BOOK REVIEW
The Age of Fentanyl
Ending the Opioid Epidemic, by Brodie Ramin M.D.
Dundurn, Toronto, 2020
Larry Newman
Brodie Ramin is a medical doctor who has an office at the Sandy Hill Community Health Centre and counsels drug users, primarily users of opioids like fentanyl. He wrote a book, The Age of Fentanyl about opioid drug addiction and the process of recovery. My review of this book is a follow-on to the review of Ben Westhoff’s Fentanyl Inc. in the last issue of IMAGE. Westhoff reveals how fentanyl is a business and tells how it is made, distributed, and sold. Ramin’s book tells about the effects of opioid addiction, particularly fentanyl, and the options for treating it.
Dr. Ramin engages the reader at his first sentences as he tells the story of a young woman, Amber, who has just overdosed on heroin, one of several opioids available on the street. She appeared not to breathe when she was found but Dr. Ramin detected a slow pulse and naloxone was administered. She went from near death to life in a few seconds. That’s the amazing feature of naloxone.
Naloxone doesn’t cure the addiction. But it counters the effect of opioid overdose, allowing the individual’s normal breathing rate to resume. Addiction comes from the repeated application of opioids through the blood stream to various receptors in the brain. When opioids come into contact with these receptors, dopamine or pleasure molecules are released. It’s addicting.
Aside from the addiction itself, there is another hazard: the individual needs more and more opioid to again attain the first pleasurable experience, the “high.” More opioid means a greater activation on the receptors in the brain stem. These brain stem receptors control the most basic of functions in the human body—including respiration. As a user takes more and more opioids to attain that first pleasurable experience, the brain stem receptors may trigger a decrease in respiration, a fatal condition unless there is intervention.
Just as Dr. Ramin and his team intervened to save Amber’s life with naloxone, he counsels and treats patients in the hope that this more indirect and lengthy intervention will prevent them from continuing their addiction. Dr. Ramin tells anecdotes that reveal the variety of contributors to drug addiction: overuse starting with an original pain prescription, depression, homelessness, PTSD, Big Pharma’s huge opioid advertising budget, and many more. It’s not enough to just provide methadone or buprenorphine to the addict who is being treated. One must understand the contributors to the addiction in order to understand the treatment.

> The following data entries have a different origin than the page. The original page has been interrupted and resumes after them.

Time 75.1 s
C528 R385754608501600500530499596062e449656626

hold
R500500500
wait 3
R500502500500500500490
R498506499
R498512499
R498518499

Probably the best starting place to begin treatment is a clinic like the Oasis clinic at the Sandy Hill Community Health Centre. One of the advantages of the Supervised Consumption Site located at the SHCHC is that there is the opportunity for a client to talk with a counselor about addiction and treatment, sometimes several times a day. That starts the process of recovery.
There is a relatively simple treatment for opioid addiction—replace a short-acting opioid of possibly unknown strength and contaminants with a long-acting pharmaceutical-grade opioid like methadone or buprenorphine. Each provides relief from opioid withdrawal symptoms and reduces cravings. It activates the same receptors as does heroin or fentanyl but it does it longer and with many fewer risks.
Dr. Ramin prefers buprenorphine. The first few treatments of buprenorphine will take place in the addiction doctor’s office. When no problems arise, the client will get a prescription that requires going to a pharmacy every day to get the drug. When urine toxicology screening shows that no opioids have been taken for several months, the client may get a prescription requiring only one visit/month to the pharmacy.
At some point down the road a phased reduction will take place and the client will be free of opioids. However, even after avoiding opioids for months or years, some clients will resume their addiction and the recovery process starts over again.
Drug replacement with methadone or buprenorphine is a straightforward and effective way to deal with addiction, even to cure addiction by slowly reducing the dosage of the addicting opioid. Opioid addiction is often only one of the problems that people who use drugs may have. Hepatitis C and HIV are common medical problems that are experienced by drug users and a holistic approach is necessary for effective treatment. Then, there are problems such as homelessness, PTSD, mental illness, and others that an addiction physician will discover and have to deal with.
This addiction doctor, Brodie Ramin, loves his job. His book offers much more information, context, history and advice than this short review can cover. Buy the book. It’s very well written and is very relevant to current drug addiction problems with fentanyl that we are now seeing in Sandy Hill.